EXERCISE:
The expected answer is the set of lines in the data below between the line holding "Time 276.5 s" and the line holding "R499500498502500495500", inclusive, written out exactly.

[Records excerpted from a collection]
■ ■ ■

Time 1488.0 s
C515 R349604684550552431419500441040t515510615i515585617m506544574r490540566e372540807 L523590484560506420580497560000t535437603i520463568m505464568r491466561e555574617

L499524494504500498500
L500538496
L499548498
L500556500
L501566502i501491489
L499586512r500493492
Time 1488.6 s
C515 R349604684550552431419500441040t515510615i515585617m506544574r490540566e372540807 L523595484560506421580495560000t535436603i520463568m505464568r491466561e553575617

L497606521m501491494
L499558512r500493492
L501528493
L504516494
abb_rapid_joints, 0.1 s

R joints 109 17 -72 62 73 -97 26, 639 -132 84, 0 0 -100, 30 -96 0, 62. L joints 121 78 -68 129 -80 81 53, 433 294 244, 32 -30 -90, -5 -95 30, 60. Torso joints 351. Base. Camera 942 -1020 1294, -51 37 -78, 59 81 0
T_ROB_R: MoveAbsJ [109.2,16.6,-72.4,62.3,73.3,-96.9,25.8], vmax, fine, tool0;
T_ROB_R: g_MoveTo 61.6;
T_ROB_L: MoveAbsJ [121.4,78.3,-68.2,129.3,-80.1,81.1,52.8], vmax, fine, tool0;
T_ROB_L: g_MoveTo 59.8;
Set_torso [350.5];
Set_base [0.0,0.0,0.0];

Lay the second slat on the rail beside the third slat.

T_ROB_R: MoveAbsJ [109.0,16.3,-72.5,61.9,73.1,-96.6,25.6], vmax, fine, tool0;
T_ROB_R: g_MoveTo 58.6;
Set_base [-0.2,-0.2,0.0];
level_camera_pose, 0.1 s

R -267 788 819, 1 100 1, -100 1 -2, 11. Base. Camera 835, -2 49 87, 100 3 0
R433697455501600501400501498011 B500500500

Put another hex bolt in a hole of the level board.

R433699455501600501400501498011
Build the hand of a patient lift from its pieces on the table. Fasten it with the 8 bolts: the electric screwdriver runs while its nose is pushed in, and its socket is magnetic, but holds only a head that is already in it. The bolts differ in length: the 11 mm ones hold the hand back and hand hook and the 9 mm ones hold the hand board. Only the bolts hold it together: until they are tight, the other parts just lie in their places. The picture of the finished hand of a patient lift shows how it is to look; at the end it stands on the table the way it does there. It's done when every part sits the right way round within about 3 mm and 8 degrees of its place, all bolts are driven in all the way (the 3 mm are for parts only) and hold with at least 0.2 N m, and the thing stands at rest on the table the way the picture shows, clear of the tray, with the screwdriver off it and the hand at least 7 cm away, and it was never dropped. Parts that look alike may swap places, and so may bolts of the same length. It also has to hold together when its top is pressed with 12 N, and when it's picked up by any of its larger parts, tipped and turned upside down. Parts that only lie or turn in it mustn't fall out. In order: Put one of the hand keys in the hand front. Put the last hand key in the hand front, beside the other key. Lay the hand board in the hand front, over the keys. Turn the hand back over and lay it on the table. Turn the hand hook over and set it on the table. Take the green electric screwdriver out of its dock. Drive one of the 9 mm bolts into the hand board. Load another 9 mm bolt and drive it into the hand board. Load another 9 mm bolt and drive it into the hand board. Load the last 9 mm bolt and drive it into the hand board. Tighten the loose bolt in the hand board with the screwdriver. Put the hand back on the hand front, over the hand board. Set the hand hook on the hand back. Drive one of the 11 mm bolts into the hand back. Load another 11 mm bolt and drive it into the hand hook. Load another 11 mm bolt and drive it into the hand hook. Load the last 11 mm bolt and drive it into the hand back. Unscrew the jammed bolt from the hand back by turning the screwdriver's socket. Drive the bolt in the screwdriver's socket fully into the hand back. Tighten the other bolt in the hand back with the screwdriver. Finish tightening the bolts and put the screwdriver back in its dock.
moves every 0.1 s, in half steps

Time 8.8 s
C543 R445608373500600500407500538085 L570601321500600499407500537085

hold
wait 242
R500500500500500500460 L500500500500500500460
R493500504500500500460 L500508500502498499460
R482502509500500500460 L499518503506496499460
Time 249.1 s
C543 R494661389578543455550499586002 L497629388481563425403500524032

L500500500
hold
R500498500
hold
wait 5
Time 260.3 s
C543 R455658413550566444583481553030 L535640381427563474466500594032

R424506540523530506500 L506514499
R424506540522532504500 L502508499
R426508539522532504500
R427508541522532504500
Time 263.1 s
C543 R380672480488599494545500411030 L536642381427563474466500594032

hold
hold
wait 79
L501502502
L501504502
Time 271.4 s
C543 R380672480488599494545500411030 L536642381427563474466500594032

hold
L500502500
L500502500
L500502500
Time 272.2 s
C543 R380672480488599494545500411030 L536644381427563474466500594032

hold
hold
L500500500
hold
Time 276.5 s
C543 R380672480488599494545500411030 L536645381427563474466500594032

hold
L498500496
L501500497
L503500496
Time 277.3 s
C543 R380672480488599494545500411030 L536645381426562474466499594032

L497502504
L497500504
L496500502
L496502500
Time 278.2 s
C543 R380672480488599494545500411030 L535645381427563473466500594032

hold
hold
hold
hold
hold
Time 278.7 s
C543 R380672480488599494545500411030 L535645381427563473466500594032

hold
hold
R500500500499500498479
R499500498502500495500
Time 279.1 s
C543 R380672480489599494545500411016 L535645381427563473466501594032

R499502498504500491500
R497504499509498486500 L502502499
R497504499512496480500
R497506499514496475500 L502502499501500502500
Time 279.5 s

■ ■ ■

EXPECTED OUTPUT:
Time 276.5 s
C543 R380672480488599494545500411030 L536645381427563474466500594032

hold
L498500496
L501500497
L503500496
Time 277.3 s
C543 R380672480488599494545500411030 L536645381426562474466499594032

L497502504
L497500504
L496500502
L496502500
Time 278.2 s
C543 R380672480488599494545500411030 L535645381427563473466500594032

hold
hold
hold
hold
hold
Time 278.7 s
C543 R380672480488599494545500411030 L535645381427563473466500594032

hold
hold
R500500500499500498479
R499500498502500495500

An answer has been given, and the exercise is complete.